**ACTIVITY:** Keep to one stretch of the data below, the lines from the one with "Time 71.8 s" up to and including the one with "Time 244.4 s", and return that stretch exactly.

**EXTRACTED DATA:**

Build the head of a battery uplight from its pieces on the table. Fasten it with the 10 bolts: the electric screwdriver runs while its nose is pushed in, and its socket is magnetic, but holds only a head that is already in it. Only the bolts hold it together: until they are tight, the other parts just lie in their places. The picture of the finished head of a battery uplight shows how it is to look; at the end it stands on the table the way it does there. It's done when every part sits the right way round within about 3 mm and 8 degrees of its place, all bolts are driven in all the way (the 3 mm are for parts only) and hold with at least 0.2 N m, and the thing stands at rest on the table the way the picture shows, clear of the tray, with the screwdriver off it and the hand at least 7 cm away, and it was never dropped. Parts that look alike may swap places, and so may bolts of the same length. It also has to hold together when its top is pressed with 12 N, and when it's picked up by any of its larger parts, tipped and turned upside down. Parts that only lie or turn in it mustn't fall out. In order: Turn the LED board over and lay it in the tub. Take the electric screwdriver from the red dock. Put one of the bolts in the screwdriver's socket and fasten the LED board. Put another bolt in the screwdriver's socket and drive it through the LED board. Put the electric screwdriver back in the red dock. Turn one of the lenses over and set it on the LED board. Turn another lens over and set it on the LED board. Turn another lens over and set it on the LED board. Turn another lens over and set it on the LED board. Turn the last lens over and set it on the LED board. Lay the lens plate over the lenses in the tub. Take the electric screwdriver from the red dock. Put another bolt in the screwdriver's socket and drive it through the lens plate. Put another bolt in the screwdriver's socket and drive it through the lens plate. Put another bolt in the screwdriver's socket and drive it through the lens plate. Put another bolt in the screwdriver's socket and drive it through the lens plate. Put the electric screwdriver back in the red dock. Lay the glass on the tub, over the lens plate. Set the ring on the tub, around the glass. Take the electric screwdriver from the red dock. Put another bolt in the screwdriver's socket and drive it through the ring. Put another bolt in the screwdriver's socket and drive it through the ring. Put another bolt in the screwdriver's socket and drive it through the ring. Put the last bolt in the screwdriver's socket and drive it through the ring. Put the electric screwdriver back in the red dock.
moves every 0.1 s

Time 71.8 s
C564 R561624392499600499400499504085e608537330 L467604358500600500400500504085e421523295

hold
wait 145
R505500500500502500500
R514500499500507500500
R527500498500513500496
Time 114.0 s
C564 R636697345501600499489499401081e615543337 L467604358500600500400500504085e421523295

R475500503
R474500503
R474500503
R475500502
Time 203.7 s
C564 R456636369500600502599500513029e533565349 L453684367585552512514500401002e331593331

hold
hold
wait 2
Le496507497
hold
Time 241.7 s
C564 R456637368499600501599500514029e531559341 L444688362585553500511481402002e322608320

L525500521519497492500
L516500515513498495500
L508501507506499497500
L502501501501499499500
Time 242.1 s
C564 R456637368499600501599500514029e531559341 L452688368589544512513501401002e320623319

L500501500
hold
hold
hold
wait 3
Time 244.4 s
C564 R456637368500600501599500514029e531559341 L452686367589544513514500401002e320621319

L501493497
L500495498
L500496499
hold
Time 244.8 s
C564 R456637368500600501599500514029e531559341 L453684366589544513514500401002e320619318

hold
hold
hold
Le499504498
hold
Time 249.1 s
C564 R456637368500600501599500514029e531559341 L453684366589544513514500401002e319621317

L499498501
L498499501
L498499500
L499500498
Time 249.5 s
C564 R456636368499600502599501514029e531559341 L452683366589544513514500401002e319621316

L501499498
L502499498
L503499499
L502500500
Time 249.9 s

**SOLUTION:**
Time 71.8 s
C564 R561624392499600499400499504085e608537330 L467604358500600500400500504085e421523295

hold
wait 145
R505500500500502500500
R514500499500507500500
R527500498500513500496
Time 114.0 s
C564 R636697345501600499489499401081e615543337 L467604358500600500400500504085e421523295

R475500503
R474500503
R474500503
R475500502
Time 203.7 s
C564 R456636369500600502599500513029e533565349 L453684367585552512514500401002e331593331

hold
hold
wait 2
Le496507497
hold
Time 241.7 s
C564 R456637368499600501599500514029e531559341 L444688362585553500511481402002e322608320

L525500521519497492500
L516500515513498495500
L508501507506499497500
L502501501501499499500
Time 242.1 s
C564 R456637368499600501599500514029e531559341 L452688368589544512513501401002e320623319

L500501500
hold
hold
hold
wait 3
Time 244.4 s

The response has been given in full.